Apoio para a resolução de conflitos

As crianças, mesmo as bem pequenas, podem aprender a solucionar problemas com os colegas. Cabe ao adulto mediar as situações de conflito, tendo em vista a educação de seres autônomos e cooperativos

A construção de valores demanda um longo processo, que envolve emoções, sentimentos e interações sociais e culturais. Saber o que é certo ou errado e quais as atitudes e os comportamentos necessários para a vida em sociedade é difícil para adultos, e mais ainda para crianças. No início, os pequenos aceitam as regras em respeito à autoridade dos mais velhos e pelas reações negativas aos seus atos demonstradas pelos seus pares. A autonomia para lidar com as diferenças e enfrentar os dilemas morais é construída ao longo da vida, mas pode ter bom começo na mais tenra idade.

Conflitos e intervenções
Imagine um lanche coletivo. Há duas mesas compridas repletas de pães, frios e frutas. Uma criança diz: “Vou comer tudo”. Outra, ao escutar essa fala, reage fisicamente, com agressão. Quando a professora conversa com elas sobre o acontecido, o agressor justifica: “Ele ia comer tudo. E não pode!” Ele considera ao pé da letra o que o amigo falou. Imagina, de fato, que o colega comeria sozinho todo aquele lanche, não deixando nada para os demais. Sente-se frustrado e, por isso, bate.

Donald Woods Winnicott (1896-1971) defende dois significados para agressividade. O primeiro está relacionado à frustração, como é o caso aqui relatado. O segundo refere-se à diversidade de situações nas quais a agressividade pode se manifestar. O autor chama a atenção para os diferentes tipos de agressão para defini-los melhor, considerando a criança em evolução. Portanto, a relação entre desenvolvimento, agressividade e experiência na infância deve ser considerada.

De qualquer maneira, quais são as estratégias possíveis para a resolução desse tipo de conflito?
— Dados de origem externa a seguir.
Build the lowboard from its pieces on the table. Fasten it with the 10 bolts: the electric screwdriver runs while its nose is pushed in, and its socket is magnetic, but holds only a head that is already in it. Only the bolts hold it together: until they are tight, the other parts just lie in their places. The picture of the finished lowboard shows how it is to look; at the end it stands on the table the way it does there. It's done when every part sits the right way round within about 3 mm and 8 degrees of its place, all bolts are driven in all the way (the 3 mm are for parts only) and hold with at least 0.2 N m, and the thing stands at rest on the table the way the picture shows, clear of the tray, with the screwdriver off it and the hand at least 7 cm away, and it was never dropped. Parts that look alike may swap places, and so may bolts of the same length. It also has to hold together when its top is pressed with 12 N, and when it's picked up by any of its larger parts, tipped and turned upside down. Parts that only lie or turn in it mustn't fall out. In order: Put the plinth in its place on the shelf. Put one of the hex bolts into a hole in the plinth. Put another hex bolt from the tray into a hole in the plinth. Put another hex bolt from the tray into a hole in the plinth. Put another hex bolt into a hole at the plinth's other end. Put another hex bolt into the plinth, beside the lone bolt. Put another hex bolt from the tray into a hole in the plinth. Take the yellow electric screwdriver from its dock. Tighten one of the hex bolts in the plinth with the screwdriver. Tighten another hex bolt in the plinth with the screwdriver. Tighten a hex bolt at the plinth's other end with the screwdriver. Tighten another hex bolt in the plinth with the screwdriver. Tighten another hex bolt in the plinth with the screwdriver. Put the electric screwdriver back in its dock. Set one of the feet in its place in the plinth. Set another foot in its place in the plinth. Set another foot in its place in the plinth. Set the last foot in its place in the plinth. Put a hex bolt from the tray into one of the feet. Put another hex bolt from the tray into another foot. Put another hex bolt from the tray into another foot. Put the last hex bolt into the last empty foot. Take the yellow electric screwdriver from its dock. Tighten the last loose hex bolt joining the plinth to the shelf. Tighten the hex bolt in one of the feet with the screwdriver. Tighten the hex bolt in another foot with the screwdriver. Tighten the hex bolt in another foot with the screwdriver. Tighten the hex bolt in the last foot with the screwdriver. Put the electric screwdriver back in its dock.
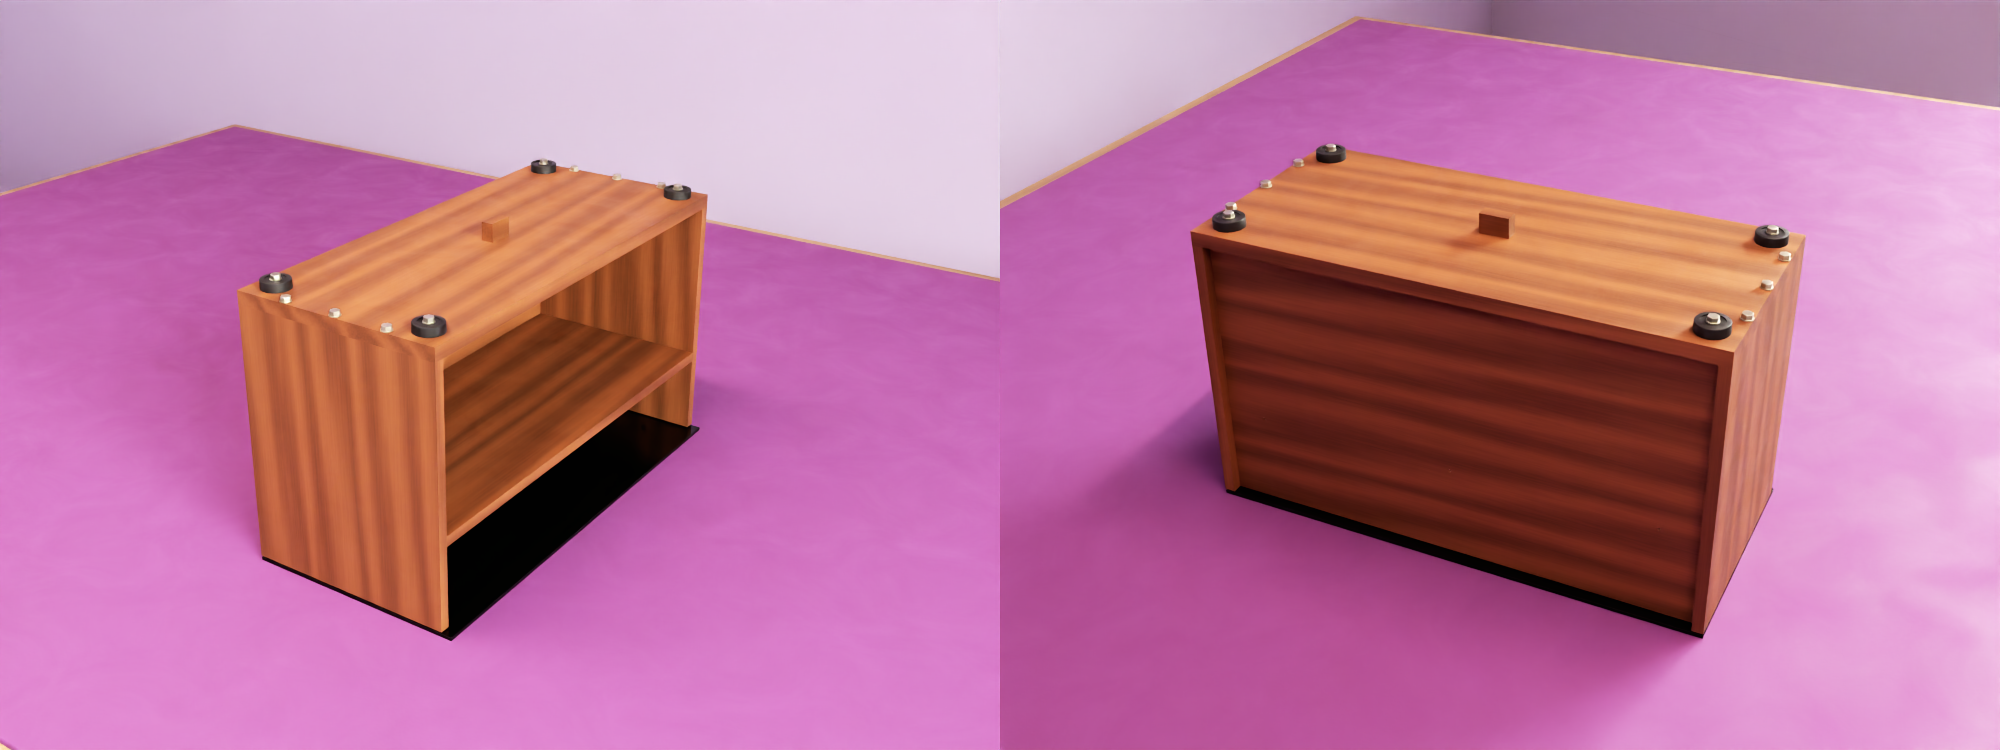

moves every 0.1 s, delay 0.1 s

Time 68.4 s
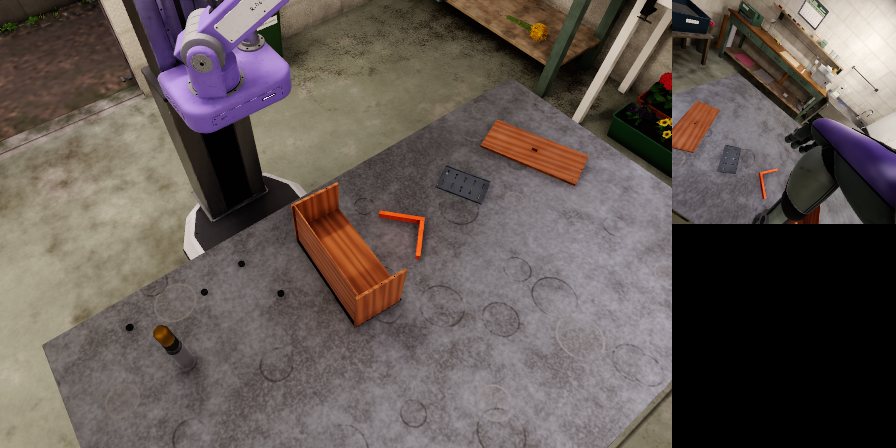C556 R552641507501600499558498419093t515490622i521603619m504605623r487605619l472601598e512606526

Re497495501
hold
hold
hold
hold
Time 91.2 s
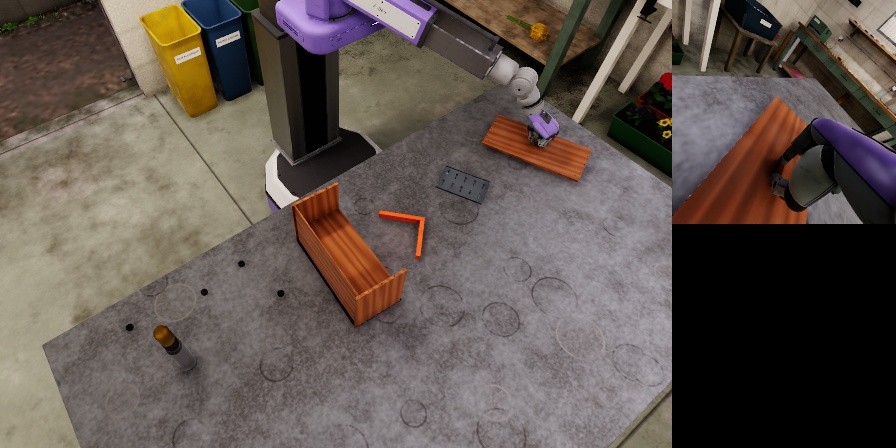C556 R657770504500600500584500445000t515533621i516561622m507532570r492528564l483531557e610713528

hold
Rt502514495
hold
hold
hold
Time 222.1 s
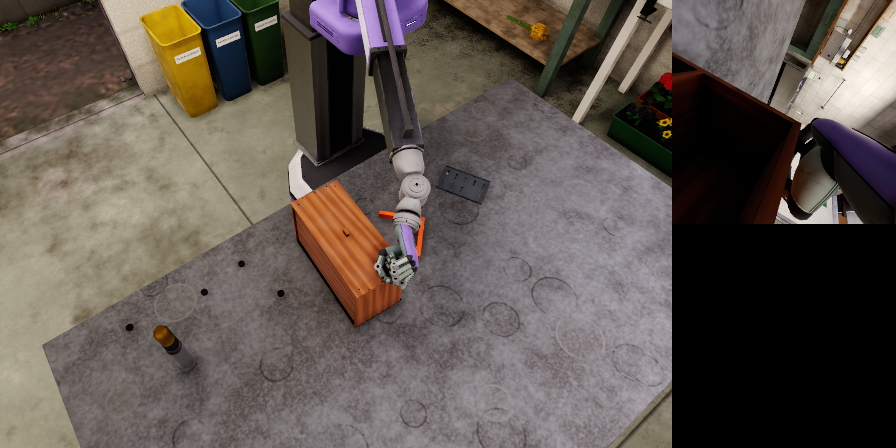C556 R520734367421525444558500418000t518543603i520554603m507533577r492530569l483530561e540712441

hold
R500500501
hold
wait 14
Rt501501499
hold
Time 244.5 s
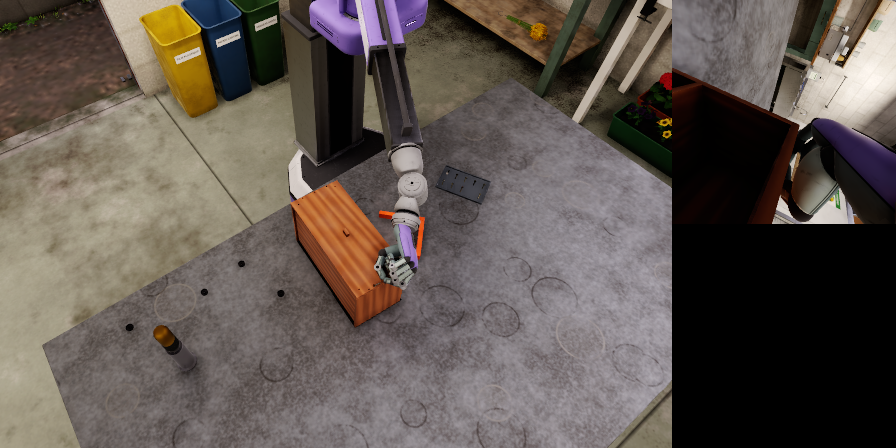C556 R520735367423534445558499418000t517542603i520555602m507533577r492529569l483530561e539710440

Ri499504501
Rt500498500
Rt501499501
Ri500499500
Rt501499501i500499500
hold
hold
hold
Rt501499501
A primeira delas é a indicada no texto: a criança sente-se perdedora e, por isso, reage fisicamente. A segunda pode se referir a uma resposta à fala do colega: “Você não vai comer tudo”. A depender da criança, ela explicaria o que havia querido dizer ou, centrada em seu pensamento, ao descobrir que o outro havia pensado exatamente igual a ela, diria: “Vou sim!”. Nesse caso, o conflito seria verbal.

O convívio social é um aprendizado diário (foto: acervo Daniela Munerato)

O convívio social é um aprendizado diário (foto: acervo Daniela Munerato)

Os pequenos conseguem resolver as questões pela ação física ou em conversas. No entanto, o ato de conversar tem de ser aprendido, já que, em geral, eles acreditam que o outro o compreende e que não é necessário explicitar sentimentos, desejos e sugestões. Cabe ao professor sugerir uma alternativa à agressão física ou verbal até que todos se apropriem das estratégias de negociação. Não basta dizer: “Não pode bater. Tem de conversar.” É necessário ensinar como fazer isso, para que eles possam simular novas possibilidades. A apropriação acontece por meio dessas experiências. Vale ressaltar que a vivência é como um exercício e, portanto, leva certo tempo para tornar-se parte do repertório infantil.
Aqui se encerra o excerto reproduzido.